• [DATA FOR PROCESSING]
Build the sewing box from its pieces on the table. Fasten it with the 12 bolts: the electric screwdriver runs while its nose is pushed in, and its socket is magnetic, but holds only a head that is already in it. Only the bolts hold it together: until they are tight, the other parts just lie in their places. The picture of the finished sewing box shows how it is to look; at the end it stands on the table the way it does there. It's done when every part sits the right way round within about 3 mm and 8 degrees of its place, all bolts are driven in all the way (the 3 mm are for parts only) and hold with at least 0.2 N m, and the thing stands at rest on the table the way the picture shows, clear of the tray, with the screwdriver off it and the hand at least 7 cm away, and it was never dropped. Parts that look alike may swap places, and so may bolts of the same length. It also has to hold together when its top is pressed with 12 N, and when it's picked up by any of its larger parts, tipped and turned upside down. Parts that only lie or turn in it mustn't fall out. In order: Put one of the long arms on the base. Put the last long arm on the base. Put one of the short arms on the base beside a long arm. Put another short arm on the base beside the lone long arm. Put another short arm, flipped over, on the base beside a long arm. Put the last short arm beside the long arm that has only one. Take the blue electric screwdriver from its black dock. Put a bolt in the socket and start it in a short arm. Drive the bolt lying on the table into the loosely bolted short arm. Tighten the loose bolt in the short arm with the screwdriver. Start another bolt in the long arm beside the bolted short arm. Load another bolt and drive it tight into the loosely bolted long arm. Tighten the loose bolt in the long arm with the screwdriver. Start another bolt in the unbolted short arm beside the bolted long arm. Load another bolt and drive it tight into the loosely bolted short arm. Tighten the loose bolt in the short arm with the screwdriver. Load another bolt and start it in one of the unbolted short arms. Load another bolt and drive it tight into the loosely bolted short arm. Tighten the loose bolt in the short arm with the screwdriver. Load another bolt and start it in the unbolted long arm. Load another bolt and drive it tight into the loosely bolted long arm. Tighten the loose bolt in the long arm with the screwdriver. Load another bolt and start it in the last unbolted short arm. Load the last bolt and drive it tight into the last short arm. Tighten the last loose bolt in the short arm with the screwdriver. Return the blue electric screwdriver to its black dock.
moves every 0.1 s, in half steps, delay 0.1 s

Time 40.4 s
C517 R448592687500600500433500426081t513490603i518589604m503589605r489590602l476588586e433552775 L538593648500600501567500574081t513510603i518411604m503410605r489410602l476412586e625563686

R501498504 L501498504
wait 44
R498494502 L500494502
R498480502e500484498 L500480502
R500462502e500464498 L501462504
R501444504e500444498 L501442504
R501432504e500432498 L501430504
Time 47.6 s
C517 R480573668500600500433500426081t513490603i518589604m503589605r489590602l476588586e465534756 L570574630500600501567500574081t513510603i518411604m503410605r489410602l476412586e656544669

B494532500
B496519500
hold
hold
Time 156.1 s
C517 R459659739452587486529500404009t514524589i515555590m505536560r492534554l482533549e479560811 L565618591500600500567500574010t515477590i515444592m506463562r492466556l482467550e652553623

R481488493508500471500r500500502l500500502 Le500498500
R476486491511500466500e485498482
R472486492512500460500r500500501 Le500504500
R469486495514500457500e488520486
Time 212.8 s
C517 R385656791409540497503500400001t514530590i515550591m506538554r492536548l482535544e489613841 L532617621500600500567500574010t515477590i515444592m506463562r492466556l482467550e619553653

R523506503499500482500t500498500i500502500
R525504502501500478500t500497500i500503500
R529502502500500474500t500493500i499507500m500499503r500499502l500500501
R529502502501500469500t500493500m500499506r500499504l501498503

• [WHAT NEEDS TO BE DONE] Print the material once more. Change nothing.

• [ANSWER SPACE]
Build the sewing box from its pieces on the table. Fasten it with the 12 bolts: the electric screwdriver runs while its nose is pushed in, and its socket is magnetic, but holds only a head that is already in it. Only the bolts hold it together: until they are tight, the other parts just lie in their places. The picture of the finished sewing box shows how it is to look; at the end it stands on the table the way it does there. It's done when every part sits the right way round within about 3 mm and 8 degrees of its place, all bolts are driven in all the way (the 3 mm are for parts only) and hold with at least 0.2 N m, and the thing stands at rest on the table the way the picture shows, clear of the tray, with the screwdriver off it and the hand at least 7 cm away, and it was never dropped. Parts that look alike may swap places, and so may bolts of the same length. It also has to hold together when its top is pressed with 12 N, and when it's picked up by any of its larger parts, tipped and turned upside down. Parts that only lie or turn in it mustn't fall out. In order: Put one of the long arms on the base. Put the last long arm on the base. Put one of the short arms on the base beside a long arm. Put another short arm on the base beside the lone long arm. Put another short arm, flipped over, on the base beside a long arm. Put the last short arm beside the long arm that has only one. Take the blue electric screwdriver from its black dock. Put a bolt in the socket and start it in a short arm. Drive the bolt lying on the table into the loosely bolted short arm. Tighten the loose bolt in the short arm with the screwdriver. Start another bolt in the long arm beside the bolted short arm. Load another bolt and drive it tight into the loosely bolted long arm. Tighten the loose bolt in the long arm with the screwdriver. Start another bolt in the unbolted short arm beside the bolted long arm. Load another bolt and drive it tight into the loosely bolted short arm. Tighten the loose bolt in the short arm with the screwdriver. Load another bolt and start it in one of the unbolted short arms. Load another bolt and drive it tight into the loosely bolted short arm. Tighten the loose bolt in the short arm with the screwdriver. Load another bolt and start it in the unbolted long arm. Load another bolt and drive it tight into the loosely bolted long arm. Tighten the loose bolt in the long arm with the screwdriver. Load another bolt and start it in the last unbolted short arm. Load the last bolt and drive it tight into the last short arm. Tighten the last loose bolt in the short arm with the screwdriver. Return the blue electric screwdriver to its black dock.
moves every 0.1 s, in half steps, delay 0.1 s

Time 40.4 s
C517 R448592687500600500433500426081t513490603i518589604m503589605r489590602l476588586e433552775 L538593648500600501567500574081t513510603i518411604m503410605r489410602l476412586e625563686

R501498504 L501498504
wait 44
R498494502 L500494502
R498480502e500484498 L500480502
R500462502e500464498 L501462504
R501444504e500444498 L501442504
R501432504e500432498 L501430504
Time 47.6 s
C517 R480573668500600500433500426081t513490603i518589604m503589605r489590602l476588586e465534756 L570574630500600501567500574081t513510603i518411604m503410605r489410602l476412586e656544669

B494532500
B496519500
hold
hold
Time 156.1 s
C517 R459659739452587486529500404009t514524589i515555590m505536560r492534554l482533549e479560811 L565618591500600500567500574010t515477590i515444592m506463562r492466556l482467550e652553623

R481488493508500471500r500500502l500500502 Le500498500
R476486491511500466500e485498482
R472486492512500460500r500500501 Le500504500
R469486495514500457500e488520486
Time 212.8 s
C517 R385656791409540497503500400001t514530590i515550591m506538554r492536548l482535544e489613841 L532617621500600500567500574010t515477590i515444592m506463562r492466556l482467550e619553653

R523506503499500482500t500498500i500502500
R525504502501500478500t500497500i500503500
R529502502500500474500t500493500i499507500m500499503r500499502l500500501
R529502502501500469500t500493500m500499506r500499504l501498503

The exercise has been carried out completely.